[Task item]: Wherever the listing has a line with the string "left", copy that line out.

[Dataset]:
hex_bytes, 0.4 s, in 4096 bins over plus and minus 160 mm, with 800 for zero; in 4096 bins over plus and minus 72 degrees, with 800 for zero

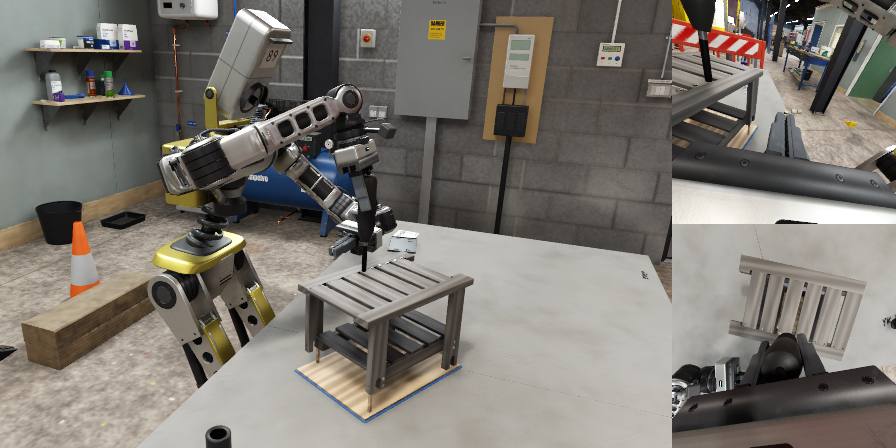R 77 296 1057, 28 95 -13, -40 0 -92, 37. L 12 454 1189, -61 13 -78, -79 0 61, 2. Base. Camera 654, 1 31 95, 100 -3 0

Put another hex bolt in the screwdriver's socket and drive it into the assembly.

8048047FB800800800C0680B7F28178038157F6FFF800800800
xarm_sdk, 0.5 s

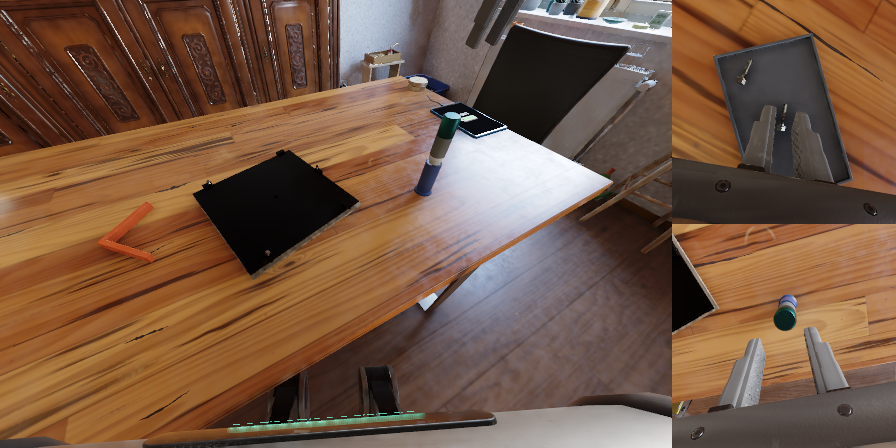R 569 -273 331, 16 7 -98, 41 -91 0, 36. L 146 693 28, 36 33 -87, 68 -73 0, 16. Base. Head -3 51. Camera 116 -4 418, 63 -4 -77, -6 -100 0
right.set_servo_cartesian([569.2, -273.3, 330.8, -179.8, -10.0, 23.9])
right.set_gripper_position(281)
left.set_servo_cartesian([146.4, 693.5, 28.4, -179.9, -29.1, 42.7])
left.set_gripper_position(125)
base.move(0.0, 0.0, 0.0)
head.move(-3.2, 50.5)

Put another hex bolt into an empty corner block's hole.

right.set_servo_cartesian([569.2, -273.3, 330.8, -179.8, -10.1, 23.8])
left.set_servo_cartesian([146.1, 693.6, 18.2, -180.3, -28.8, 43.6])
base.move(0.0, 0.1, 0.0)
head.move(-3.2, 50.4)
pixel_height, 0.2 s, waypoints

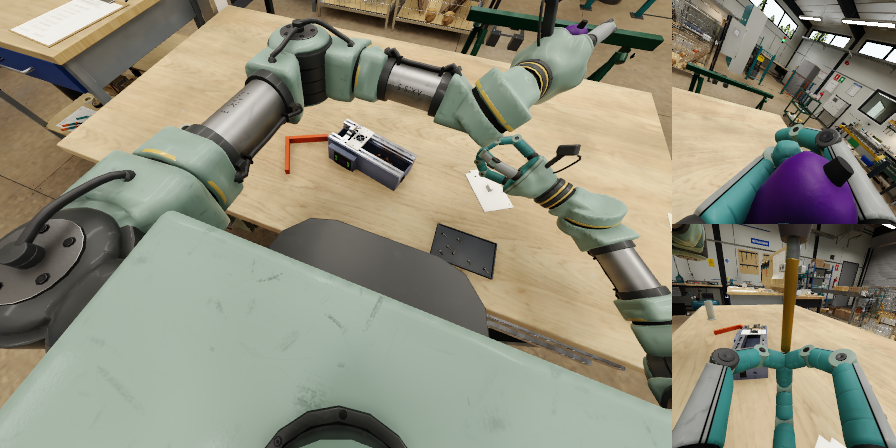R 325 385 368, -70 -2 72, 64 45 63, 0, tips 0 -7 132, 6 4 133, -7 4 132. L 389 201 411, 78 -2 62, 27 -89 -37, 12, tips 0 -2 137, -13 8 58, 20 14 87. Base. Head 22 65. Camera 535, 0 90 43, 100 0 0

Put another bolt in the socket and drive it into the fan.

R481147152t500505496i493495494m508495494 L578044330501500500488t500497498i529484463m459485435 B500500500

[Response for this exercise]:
left.set_servo_cartesian([146.4, 693.5, 28.4, -179.9, -29.1, 42.7])
left.set_gripper_position(125)
left.set_servo_cartesian([146.1, 693.6, 18.2, -180.3, -28.8, 43.6])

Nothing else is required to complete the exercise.